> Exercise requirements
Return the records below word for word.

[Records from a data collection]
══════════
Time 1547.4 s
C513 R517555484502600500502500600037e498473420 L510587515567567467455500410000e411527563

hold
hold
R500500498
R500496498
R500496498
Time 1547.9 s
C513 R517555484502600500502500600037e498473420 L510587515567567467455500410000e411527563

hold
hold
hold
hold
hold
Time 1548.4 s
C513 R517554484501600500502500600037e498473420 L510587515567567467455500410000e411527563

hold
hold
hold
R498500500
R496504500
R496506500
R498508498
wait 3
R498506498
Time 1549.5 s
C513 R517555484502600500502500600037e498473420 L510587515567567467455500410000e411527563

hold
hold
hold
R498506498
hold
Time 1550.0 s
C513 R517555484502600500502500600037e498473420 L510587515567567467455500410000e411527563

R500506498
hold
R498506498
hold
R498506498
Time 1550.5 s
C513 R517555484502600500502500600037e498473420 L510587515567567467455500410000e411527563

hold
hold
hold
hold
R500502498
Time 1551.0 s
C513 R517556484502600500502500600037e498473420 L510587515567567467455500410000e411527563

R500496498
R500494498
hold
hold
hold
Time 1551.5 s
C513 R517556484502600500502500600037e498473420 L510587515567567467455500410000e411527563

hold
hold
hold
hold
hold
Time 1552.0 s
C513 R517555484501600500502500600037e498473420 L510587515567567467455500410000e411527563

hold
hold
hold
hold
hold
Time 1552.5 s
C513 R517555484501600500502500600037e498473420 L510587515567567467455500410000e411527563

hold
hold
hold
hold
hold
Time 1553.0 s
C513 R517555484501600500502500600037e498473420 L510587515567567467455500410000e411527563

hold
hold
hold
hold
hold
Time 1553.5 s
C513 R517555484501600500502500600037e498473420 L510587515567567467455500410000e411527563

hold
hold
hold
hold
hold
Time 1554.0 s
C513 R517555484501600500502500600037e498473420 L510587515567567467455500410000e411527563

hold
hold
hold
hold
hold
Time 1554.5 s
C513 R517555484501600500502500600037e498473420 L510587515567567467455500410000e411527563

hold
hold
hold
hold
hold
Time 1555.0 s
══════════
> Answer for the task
Time 1547.4 s
C513 R517555484502600500502500600037e498473420 L510587515567567467455500410000e411527563

hold
hold
R500500498
R500496498
R500496498
Time 1547.9 s
C513 R517555484502600500502500600037e498473420 L510587515567567467455500410000e411527563

hold
hold
hold
hold
hold
Time 1548.4 s
C513 R517554484501600500502500600037e498473420 L510587515567567467455500410000e411527563

hold
hold
hold
R498500500
R496504500
R496506500
R498508498
wait 3
R498506498
Time 1549.5 s
C513 R517555484502600500502500600037e498473420 L510587515567567467455500410000e411527563

hold
hold
hold
R498506498
hold
Time 1550.0 s
C513 R517555484502600500502500600037e498473420 L510587515567567467455500410000e411527563

R500506498
hold
R498506498
hold
R498506498
Time 1550.5 s
C513 R517555484502600500502500600037e498473420 L510587515567567467455500410000e411527563

hold
hold
hold
hold
R500502498
Time 1551.0 s
C513 R517556484502600500502500600037e498473420 L510587515567567467455500410000e411527563

R500496498
R500494498
hold
hold
hold
Time 1551.5 s
C513 R517556484502600500502500600037e498473420 L510587515567567467455500410000e411527563

hold
hold
hold
hold
hold
Time 1552.0 s
C513 R517555484501600500502500600037e498473420 L510587515567567467455500410000e411527563

hold
hold
hold
hold
hold
Time 1552.5 s
C513 R517555484501600500502500600037e498473420 L510587515567567467455500410000e411527563

hold
hold
hold
hold
hold
Time 1553.0 s
C513 R517555484501600500502500600037e498473420 L510587515567567467455500410000e411527563

hold
hold
hold
hold
hold
Time 1553.5 s
C513 R517555484501600500502500600037e498473420 L510587515567567467455500410000e411527563

hold
hold
hold
hold
hold
Time 1554.0 s
C513 R517555484501600500502500600037e498473420 L510587515567567467455500410000e411527563

hold
hold
hold
hold
hold
Time 1554.5 s
C513 R517555484501600500502500600037e498473420 L510587515567567467455500410000e411527563

hold
hold
hold
hold
hold
Time 1555.0 s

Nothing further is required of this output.